The licensee entered each of these occurrences into their CAP.

.4 Access Control to Radiologically Significant Areas

Section 2OS1 evaluated the effectiveness of the licensee's problem identification and

resolution processes regarding access controls to radiologically significant areas and

radiation worker practices. The inspectors reviewed corrective action documents for root

cause/apparent cause analysis against the licensees problem identification and resolution

process. No findings of significance were identified.

-27- Enclosure

4OA3 Follow-up of Events and Notices of Enforcement Discretion (71153)

a. Inspection Scope

The inspectors: (1) reviewed operator logs, plant computer data, and/or strip charts for

the below listed evolutions to evaluate operator performance in coping with nonroutine

events and transients; (2) verified that operator actions were in accordance with the

response required by plant procedures and training; and (3) verified that the licensee has

identified and implemented appropriate corrective actions associated with personnel

performance problems that occurred during the nonroutine evolutions sampled.

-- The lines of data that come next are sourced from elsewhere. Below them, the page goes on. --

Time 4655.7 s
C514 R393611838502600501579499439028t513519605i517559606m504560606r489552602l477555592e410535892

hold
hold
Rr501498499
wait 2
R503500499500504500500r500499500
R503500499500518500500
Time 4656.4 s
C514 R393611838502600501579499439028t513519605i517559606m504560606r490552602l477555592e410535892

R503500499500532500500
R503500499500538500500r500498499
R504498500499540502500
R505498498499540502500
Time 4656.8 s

  • October 30, 2006, Unit 2, fire in Motor-Control Center 2B-53
  • November 9, 2006, Unit 1, unplanned loss of Main Feedwater Pump P-2A

Documents reviewed by the inspectors are listed in the attachment.

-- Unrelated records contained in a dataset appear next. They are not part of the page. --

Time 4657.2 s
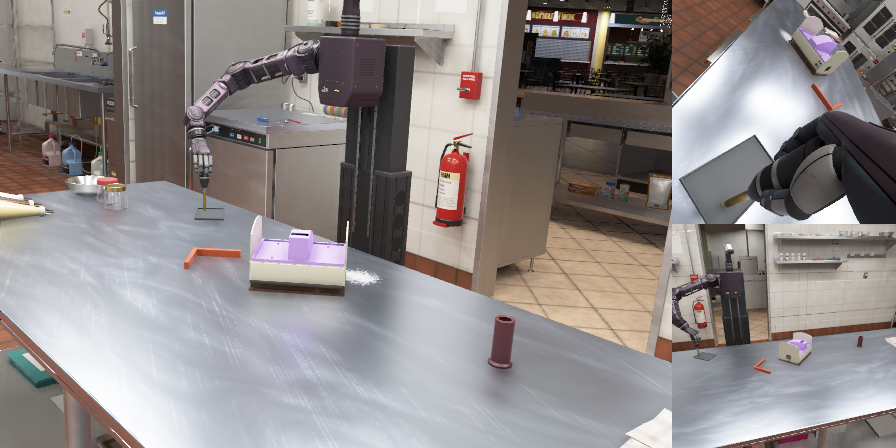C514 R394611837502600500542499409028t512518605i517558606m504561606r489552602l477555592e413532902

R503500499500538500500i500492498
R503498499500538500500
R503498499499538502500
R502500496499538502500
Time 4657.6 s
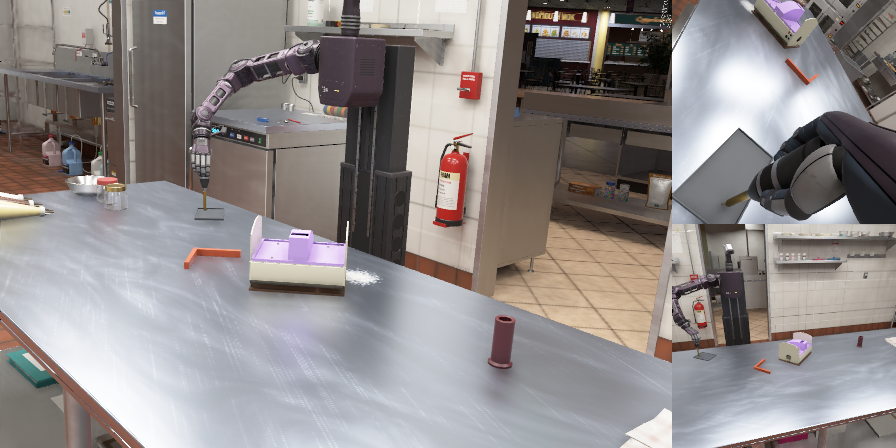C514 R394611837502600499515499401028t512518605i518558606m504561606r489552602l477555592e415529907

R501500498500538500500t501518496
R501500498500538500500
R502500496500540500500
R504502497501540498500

The inspectors completed three samples.

b. Findings

Introduction. A Green self-revealing finding was identified when the licensee replaced an

air conditioning unit for the Unit 1 Main Feedwater Pump (MFP) A control cabinet without

considering the effects of electromagnetic interference (EMI) on the digital speed

monitor (DSM) housed in the cabinet. Consequently, MFP A tripped, resulting in an

unplanned automatic plant power reduction from 100 percent to 40 percent RTP.

Description. In September 2006 the air conditioning unit for the Unit 1 MFP A cabinet

failed. During the procurement phase of replacement efforts, the station discovered that

the current air conditioning unit was no longer available because it had become obsolete.

The licensee contacted the cabinet manufacturer who recommended to the licensee a

replacement unit. On October 12 the licensee replaced the air conditioning unit with the

recommended replacement after evaluating it as being an equivalent unit in accordance

with Procedure EN-DC-313, Procurement Engineering Process, Revision 0.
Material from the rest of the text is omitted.